Por otro lado, la reputación corporativa
va más allá; es el recurso más valioso generado
a través de percepciones que llevan al reconocimiento del
carácter y rasgos, refleja comportamiento y acciones institucionales
y personales, por lo que debe ser protegida a través de
un plan estratégico. La reputación genera poder,
credibilidad, además de un mayor número de herramientas
de convencimiento para influir en la opinión pública.
La reputación corporativa va de la mano
con el desempeño, el cumplimiento, en una palabra, la reputación
corporativa está intrínsecamente ligada con el comportamiento
y es consecuencia de éste. Generar una buena reputación
es un proceso de largo plazo y que debe estar basado en información
veraz y real de la compañía y en la acumulación
de factores diversos, como la relación con el personal,
responsabilidad social, servicio y satisfacción del cliente,
relación con todas y cada uno de sus públicos objetivo,
así como concordancia entre filosofía, misión
y visión con las acciones realizadas. Adicionalmente, es
necesario contar con creatividad, dinamismo y visión para
cambiar paradigmas y actitudes al entorno en general.
Las diferencias entre una y otra son sutiles
y básicamente, pueden traducirse en la evolución
de la imagen hacia la reputación corporativa. Sin embargo,
es importante resaltar los contrastes entre una y otra y que son
los que las ponderan:
IMAGEN CORPORATIVA |
REPUTACIÓN
CORPORATIVA |
• Carácter coyuntural
• Proyecta la personalidad corporativa • Genera
expectativas • Resultado de la excelencia parcial
• Difícil de objetivar
|
• Carácter estructural
• Proyecta la identidad corporativa • Genera
valor • Reconocimiento del comportamiento
• Permite una evaluación rigurosa |
Cabe destacar que ambas son importantes para
obtener cierto lugar, sin embargo, la reputación corporativa
es más duradera y por ende, es la que conlleva con mayor
solidez al posicionamiento de las organizaciones.
El valor de la reputación
¿Cuál es la influencia de la reputación
en el sector empresarial? ¿Por qué su importancia?
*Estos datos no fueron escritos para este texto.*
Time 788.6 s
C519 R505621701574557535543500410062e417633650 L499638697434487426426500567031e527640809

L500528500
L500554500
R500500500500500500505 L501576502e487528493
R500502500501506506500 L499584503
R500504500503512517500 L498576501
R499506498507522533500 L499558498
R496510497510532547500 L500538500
Actualmente, la reputación dentro de las organizaciones
se ha venido consolidando como el principal activo intangible
de las empresas y es un atributo decisivo en la valoración
económica de las empresas.
Los valores, el planteamiento ético, las
actitudes y responsabilidad social, y el proceder que una compañía
refleja y muestra al exterior a través de cualquier medio,
influye en el comportamiento y preferencia de las personas, organizaciones
y grupos que con ella se relacionan. Si lo que se percibe de ésta
y crea un conjunto de ideas positivas, se genera una acción
de acercamiento e intención de relacionarse con ésta.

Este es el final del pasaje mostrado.